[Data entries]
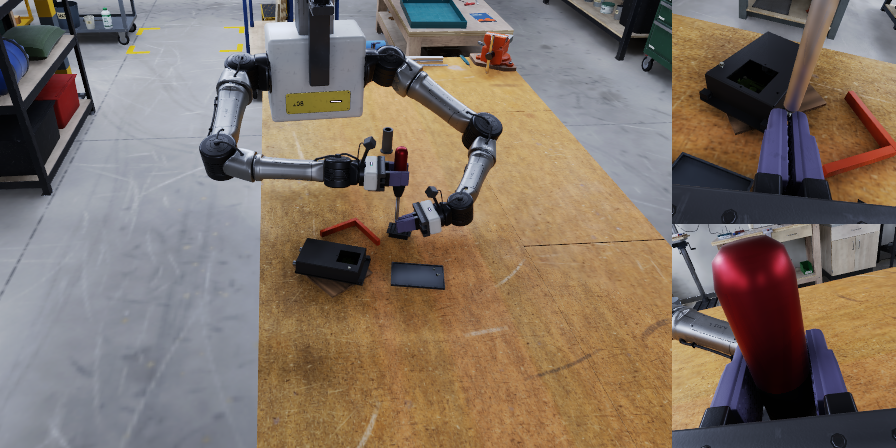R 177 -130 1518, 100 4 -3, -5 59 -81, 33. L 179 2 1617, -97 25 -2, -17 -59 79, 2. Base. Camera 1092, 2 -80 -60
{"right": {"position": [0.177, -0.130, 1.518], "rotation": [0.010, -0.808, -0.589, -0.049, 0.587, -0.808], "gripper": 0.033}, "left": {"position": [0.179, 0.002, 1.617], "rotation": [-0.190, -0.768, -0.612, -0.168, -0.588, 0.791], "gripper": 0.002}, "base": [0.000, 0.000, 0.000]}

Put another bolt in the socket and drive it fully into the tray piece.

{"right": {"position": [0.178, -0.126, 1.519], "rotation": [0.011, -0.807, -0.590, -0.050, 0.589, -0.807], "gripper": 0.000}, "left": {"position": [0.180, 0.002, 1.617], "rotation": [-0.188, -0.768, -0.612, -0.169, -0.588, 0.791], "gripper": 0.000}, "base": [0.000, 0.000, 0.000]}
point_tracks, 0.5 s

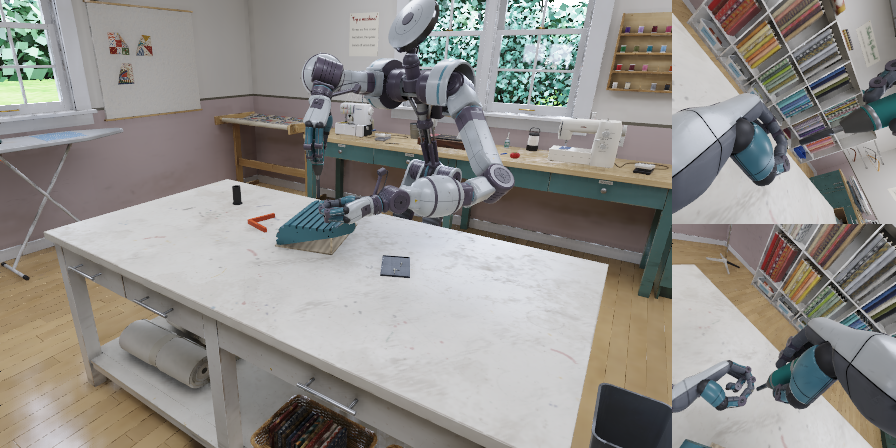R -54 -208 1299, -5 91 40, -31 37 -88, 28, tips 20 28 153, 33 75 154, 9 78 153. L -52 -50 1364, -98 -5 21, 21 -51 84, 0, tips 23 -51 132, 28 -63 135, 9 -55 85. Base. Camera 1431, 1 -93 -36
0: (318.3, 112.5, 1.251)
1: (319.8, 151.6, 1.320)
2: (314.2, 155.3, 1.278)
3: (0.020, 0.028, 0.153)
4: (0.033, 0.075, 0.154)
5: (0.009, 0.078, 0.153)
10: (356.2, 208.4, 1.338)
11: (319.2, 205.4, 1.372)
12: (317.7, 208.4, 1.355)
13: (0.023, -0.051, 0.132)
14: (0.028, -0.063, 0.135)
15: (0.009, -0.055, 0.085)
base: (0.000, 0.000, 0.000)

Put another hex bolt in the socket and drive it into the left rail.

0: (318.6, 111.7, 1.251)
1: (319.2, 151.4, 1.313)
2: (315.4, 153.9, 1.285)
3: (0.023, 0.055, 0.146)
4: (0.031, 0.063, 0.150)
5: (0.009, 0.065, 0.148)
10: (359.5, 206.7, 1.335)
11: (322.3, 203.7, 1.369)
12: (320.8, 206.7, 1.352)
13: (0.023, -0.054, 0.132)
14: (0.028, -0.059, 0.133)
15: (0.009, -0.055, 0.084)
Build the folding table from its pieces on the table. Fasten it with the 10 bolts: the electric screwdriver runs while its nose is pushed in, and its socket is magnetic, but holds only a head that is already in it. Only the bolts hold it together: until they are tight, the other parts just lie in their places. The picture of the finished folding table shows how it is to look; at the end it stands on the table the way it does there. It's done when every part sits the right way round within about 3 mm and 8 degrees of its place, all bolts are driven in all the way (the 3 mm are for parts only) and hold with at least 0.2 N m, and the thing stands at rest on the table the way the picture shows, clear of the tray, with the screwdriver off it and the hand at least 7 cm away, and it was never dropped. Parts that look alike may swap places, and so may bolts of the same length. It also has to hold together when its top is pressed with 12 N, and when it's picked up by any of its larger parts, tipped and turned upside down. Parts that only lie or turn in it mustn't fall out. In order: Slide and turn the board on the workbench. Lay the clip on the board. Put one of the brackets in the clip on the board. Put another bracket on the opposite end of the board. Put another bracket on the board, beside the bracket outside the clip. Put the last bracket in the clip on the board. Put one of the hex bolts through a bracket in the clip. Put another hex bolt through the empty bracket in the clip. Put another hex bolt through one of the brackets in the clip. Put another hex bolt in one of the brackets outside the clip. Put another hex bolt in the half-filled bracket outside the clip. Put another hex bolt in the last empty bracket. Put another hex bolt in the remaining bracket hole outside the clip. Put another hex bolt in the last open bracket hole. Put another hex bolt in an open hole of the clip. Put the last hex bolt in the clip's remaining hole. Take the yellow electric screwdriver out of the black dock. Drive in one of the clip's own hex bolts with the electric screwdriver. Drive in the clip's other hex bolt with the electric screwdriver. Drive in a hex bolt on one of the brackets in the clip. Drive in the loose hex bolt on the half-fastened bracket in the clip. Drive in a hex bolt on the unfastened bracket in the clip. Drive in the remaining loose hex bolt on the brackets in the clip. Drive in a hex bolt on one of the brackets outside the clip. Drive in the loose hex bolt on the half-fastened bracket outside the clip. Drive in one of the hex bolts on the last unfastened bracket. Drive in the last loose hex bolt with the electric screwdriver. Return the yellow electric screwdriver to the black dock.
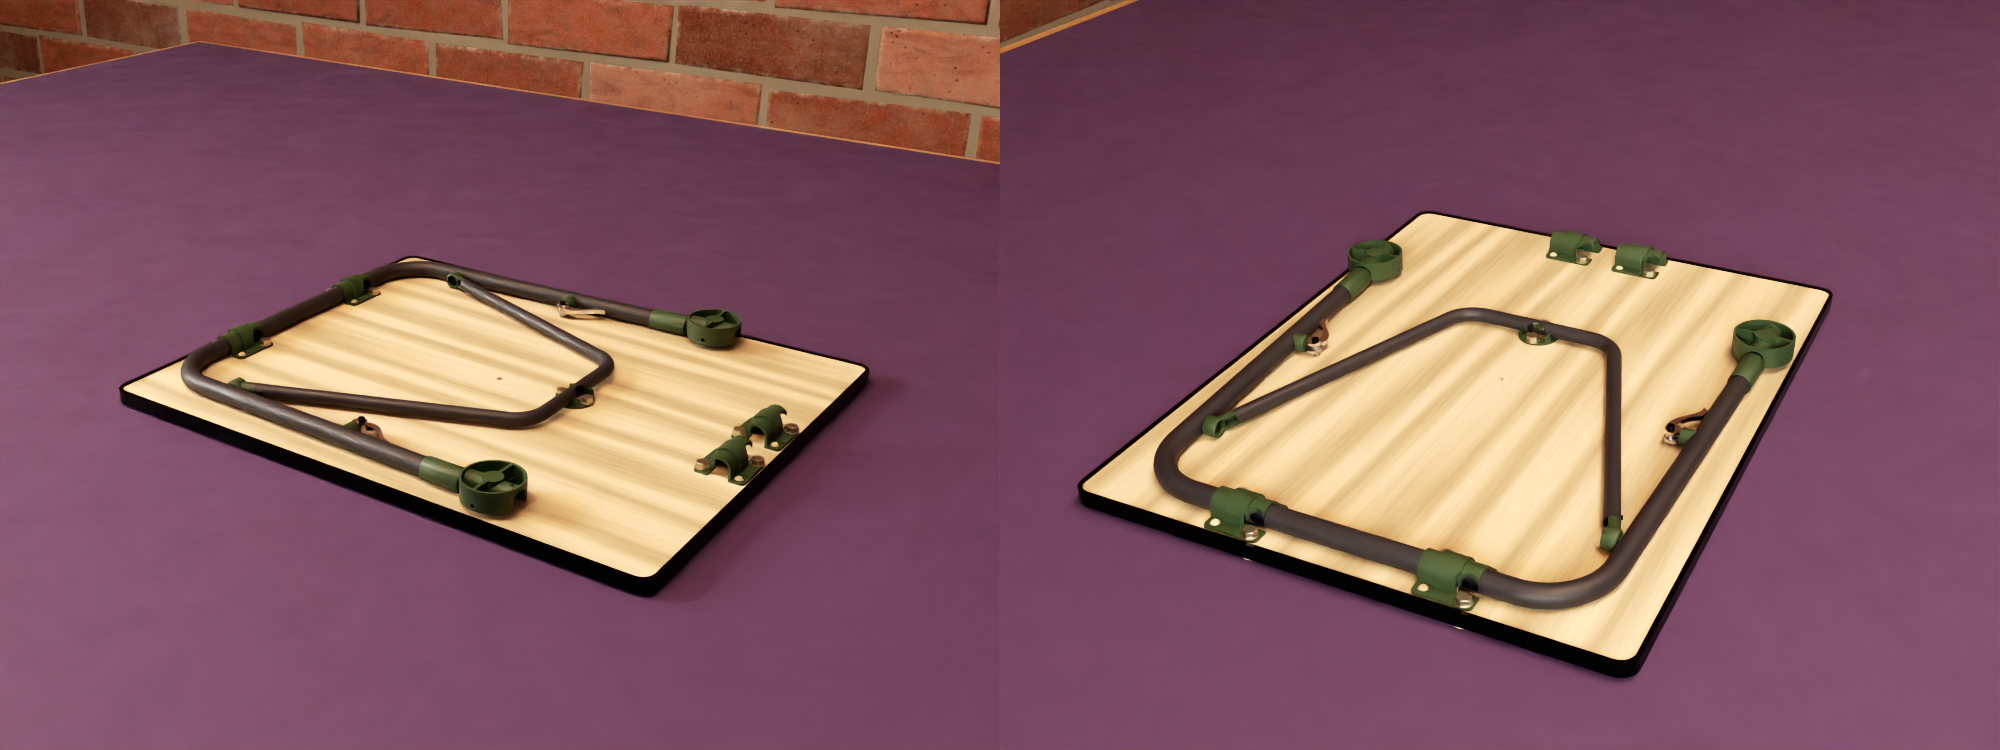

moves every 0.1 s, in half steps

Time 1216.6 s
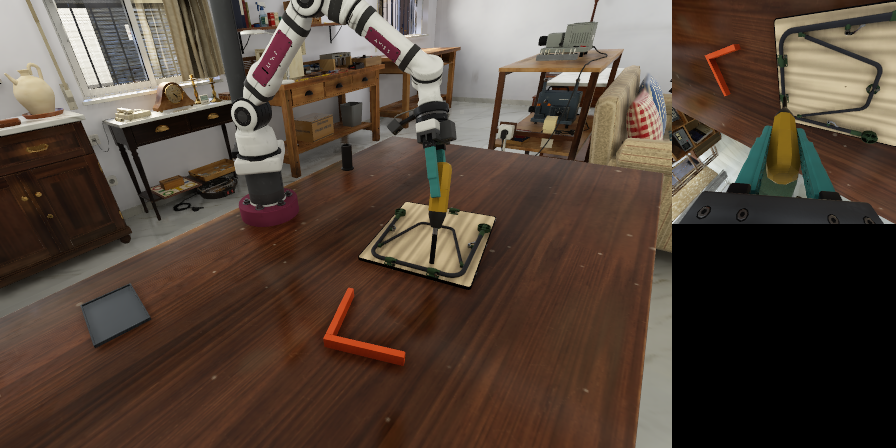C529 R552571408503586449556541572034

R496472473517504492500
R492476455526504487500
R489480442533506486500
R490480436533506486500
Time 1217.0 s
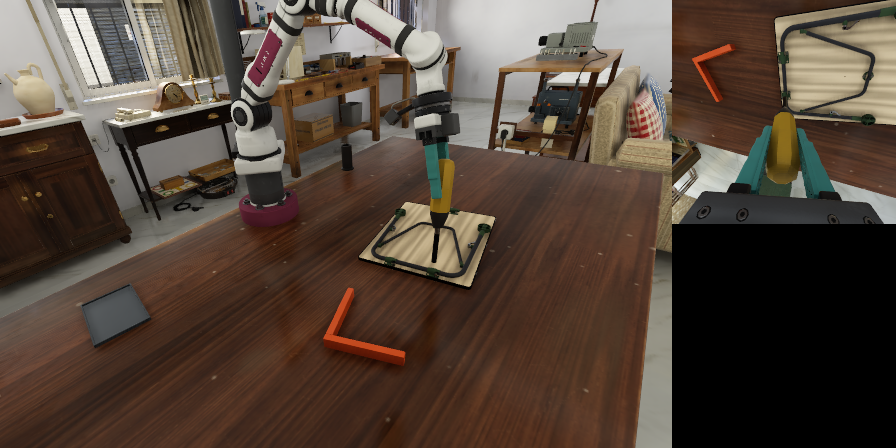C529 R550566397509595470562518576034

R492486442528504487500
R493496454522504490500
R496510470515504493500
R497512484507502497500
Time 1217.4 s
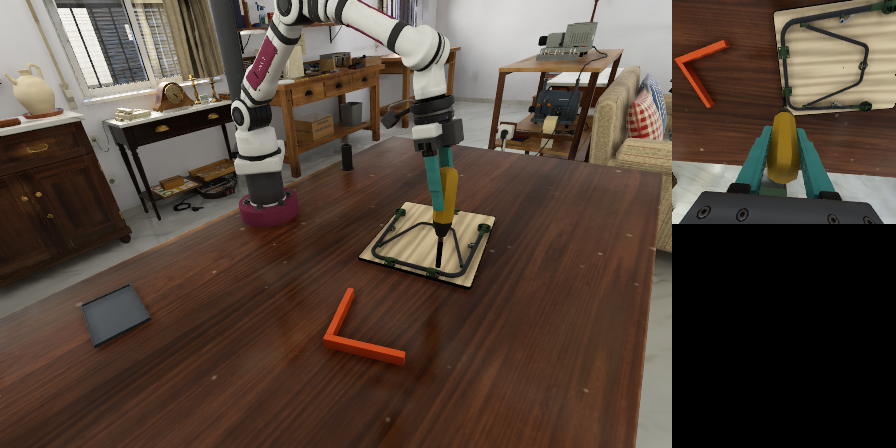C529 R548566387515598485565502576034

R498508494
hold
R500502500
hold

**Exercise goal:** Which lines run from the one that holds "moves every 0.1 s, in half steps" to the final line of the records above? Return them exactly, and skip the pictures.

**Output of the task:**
moves every 0.1 s, in half steps

Time 1216.6 s
C529 R552571408503586449556541572034

R496472473517504492500
R492476455526504487500
R489480442533506486500
R490480436533506486500
Time 1217.0 s
C529 R550566397509595470562518576034

R492486442528504487500
R493496454522504490500
R496510470515504493500
R497512484507502497500
Time 1217.4 s
C529 R548566387515598485565502576034

R498508494
hold
R500502500
hold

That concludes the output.